Funereal Plots
Horror Cinema Reviews
Matthew M. Bartlett
Weapons
Writer/Director: Zach Creggers
Don’t read this review. Seriously. Stop here. Save it if you must, until after you see the movie. Yes, this is one of those “try to avoid all information before seeing it” kind of movie, and not because there’s some terrible twist—instead, because the way it reveals its story is captivating and intricate.
Seventeen children disappear overnight, seen on Ring cameras moving swiftly and strangely into the night, arms extended. They all left their homes at 2:17 am. They were all from the same class. Only one student didn’t disappear. Justine Gandy (Julia Garner, allowed here to let her let loose her considerable acting chops), the class’s teacher, falls under the town’s angry suspicion. This is the deceptively simple setup for Weapons. I thought I’d cottoned to its secret early on, when in a dream a massive, spaceship-like assault rifle looms eerily over a house. But I was wrong.
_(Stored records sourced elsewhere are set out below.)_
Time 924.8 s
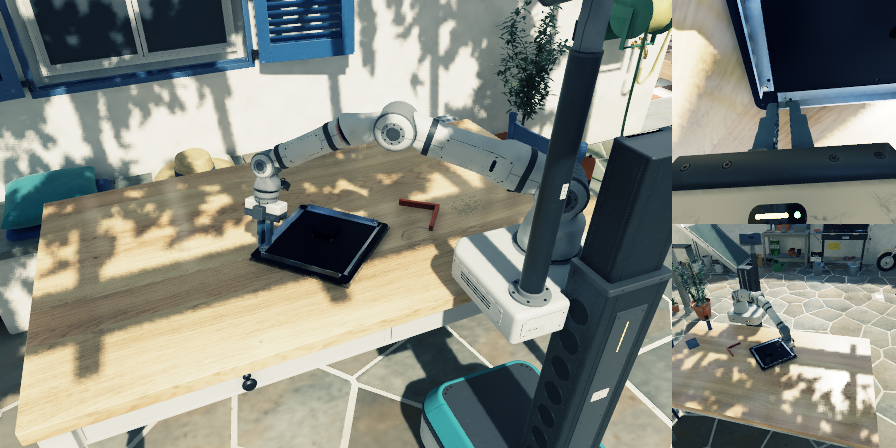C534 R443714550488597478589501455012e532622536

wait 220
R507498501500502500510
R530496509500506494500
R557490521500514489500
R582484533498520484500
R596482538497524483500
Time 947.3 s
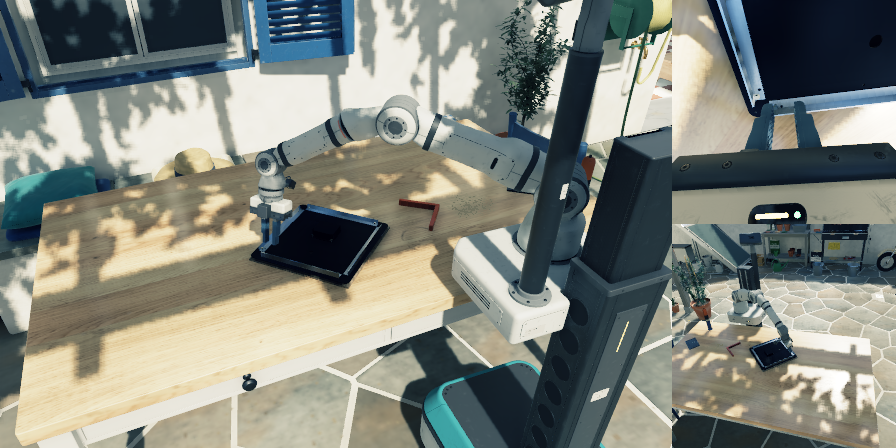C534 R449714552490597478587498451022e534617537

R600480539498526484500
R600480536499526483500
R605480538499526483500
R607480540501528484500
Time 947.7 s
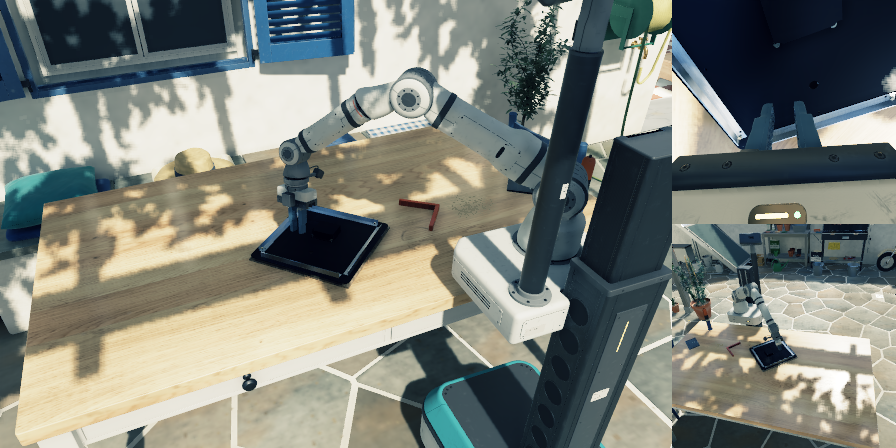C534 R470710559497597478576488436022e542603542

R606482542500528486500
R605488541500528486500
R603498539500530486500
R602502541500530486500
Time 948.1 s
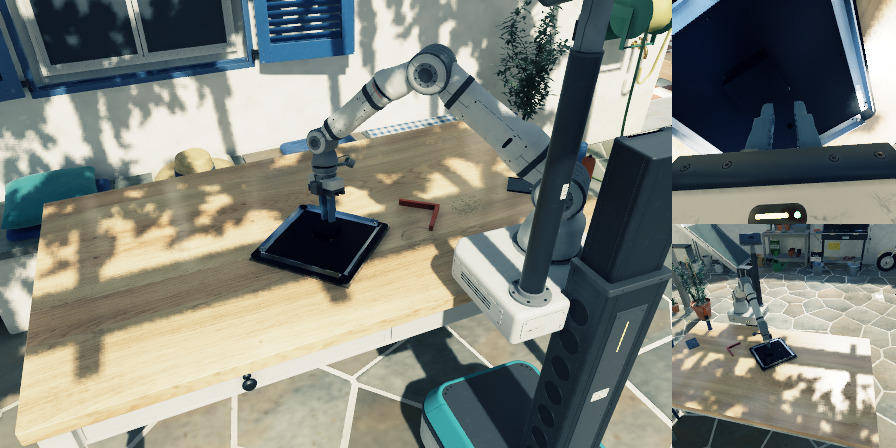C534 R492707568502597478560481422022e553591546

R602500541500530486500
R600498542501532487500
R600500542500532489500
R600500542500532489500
Justine is placed on leave. She starts drinking, carrying on with a local cop. Intensely curious and empathetic, hurt by the negative attention, she begins, despite her principal’s wishes, following the young boy who didn’t disappear. The windows of his house are covered in newspaper. It appears that his parents are inside, silent and still. Justine is joined in her unofficial investigation by one of the fathers (Josh Brolin). The cop with whom she’s carrying on complicates matters, as does interference from a local miscreant and, separately, from the school principal.
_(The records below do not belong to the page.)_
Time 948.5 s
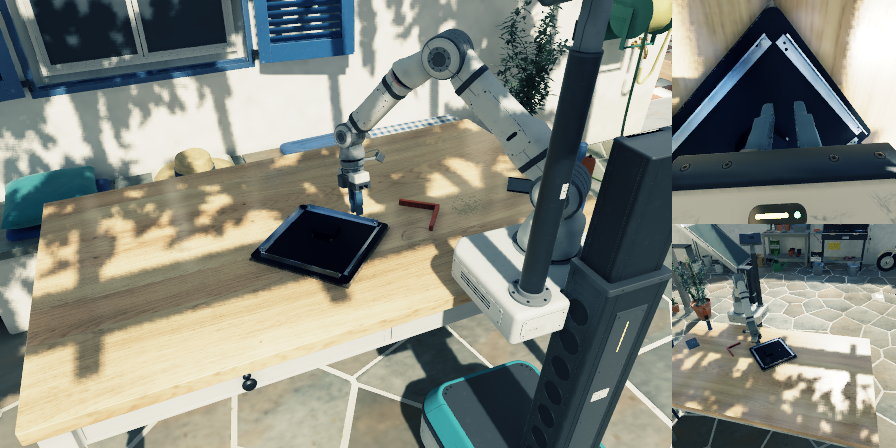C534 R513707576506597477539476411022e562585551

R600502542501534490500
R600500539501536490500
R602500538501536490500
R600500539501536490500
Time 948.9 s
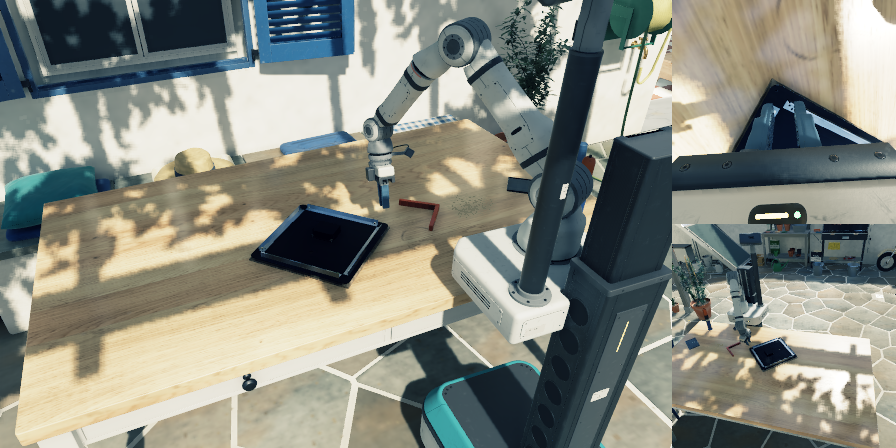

The movie jumps back in the narrative several times, showing us the occurrences from different points of view. We meet the remaining student’s aunt, a garishly clad and made-up enigma, who uses strange witchcraft on the boy’s parents—and who may be the key to the entire mystery. The movie’s explosive, startling ending also manages to be hilarious without compromising the horrors.
Weapons is everything a horror movie should be. Mysterious. Startling. Eerie. Inventive. Violent. Sad. Hysterically funny. It isn’t the same old horror concept rehashed. The director’s previous feature, Barbarian, was similarly inventive, if different in tone and execution. I’m excited to see what Cregger has in store next.